Recital DORA 42

Under sector-specific Union law, some financial entities are subject to lighter requirements or exemptions for reasons associated with their size or the services they provide. That category of financial entities includes small and non-interconnected investment firms, small institutions for occupational retirement provision which may be excluded from the scope of Directive (EU) 2016/2341 under the conditions laid down in Article 5 of that Directive by the Member State concerned and operate pension schemes which together do not have more than 100 members in total, as well as institutions exempted pursuant to Directive 2013/36/EU. Therefore, in accordance with the principle of proportionality and to preserve the spirit of sector-specific Union law, it is also appropriate to subject those financial entities to a simplified ICT risk management framework under this Regulation. The proportionate character of the ICT risk management framework covering those financial entities should not be altered by the regulatory technical standards that are to be developed by the ESAs.
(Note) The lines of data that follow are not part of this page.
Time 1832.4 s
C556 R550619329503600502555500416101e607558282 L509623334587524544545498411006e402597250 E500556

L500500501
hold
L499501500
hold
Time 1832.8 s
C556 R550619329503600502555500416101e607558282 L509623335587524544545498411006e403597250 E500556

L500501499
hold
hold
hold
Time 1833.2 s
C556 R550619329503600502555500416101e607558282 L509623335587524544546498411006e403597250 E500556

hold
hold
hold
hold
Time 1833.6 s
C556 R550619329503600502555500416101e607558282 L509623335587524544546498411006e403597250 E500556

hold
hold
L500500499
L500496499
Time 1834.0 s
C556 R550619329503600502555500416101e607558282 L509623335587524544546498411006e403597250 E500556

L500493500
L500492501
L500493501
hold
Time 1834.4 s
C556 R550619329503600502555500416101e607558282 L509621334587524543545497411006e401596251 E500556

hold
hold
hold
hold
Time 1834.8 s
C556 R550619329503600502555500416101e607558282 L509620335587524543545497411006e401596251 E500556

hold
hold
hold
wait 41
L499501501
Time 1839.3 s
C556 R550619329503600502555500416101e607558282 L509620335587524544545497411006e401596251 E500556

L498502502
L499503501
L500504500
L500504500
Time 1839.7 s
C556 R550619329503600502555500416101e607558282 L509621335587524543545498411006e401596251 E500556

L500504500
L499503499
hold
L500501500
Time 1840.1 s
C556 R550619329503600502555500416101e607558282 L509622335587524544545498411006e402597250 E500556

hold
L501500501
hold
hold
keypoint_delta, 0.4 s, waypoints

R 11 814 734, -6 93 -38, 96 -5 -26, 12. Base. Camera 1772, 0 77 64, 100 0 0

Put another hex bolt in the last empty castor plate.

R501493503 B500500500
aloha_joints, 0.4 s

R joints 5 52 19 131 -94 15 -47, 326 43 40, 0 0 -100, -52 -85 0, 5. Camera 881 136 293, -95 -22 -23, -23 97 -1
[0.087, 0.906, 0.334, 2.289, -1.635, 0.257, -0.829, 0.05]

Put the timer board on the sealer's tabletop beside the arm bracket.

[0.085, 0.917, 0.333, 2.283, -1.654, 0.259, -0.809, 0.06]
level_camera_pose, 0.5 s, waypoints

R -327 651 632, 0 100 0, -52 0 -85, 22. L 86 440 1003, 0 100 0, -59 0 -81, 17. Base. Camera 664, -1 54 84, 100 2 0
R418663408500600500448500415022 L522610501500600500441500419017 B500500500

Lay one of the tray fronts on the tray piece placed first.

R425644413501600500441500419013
Moreover, in accordance with the principle of proportionality, it is appropriate to also subject payment institutions referred to in Article 32(1) of Directive (EU) 2015/2366 and electronic money institutions referred to in Article 9 of Directive 2009/110/EC exempted in accordance with national law transposing those Union legal acts to a simplified ICT risk management framework under this Regulation, while payment institutions and electronic money institutions which have not been exempted in accordance with their respective national law transposing sectoral Union law should comply with the general framework laid down by this Regulation.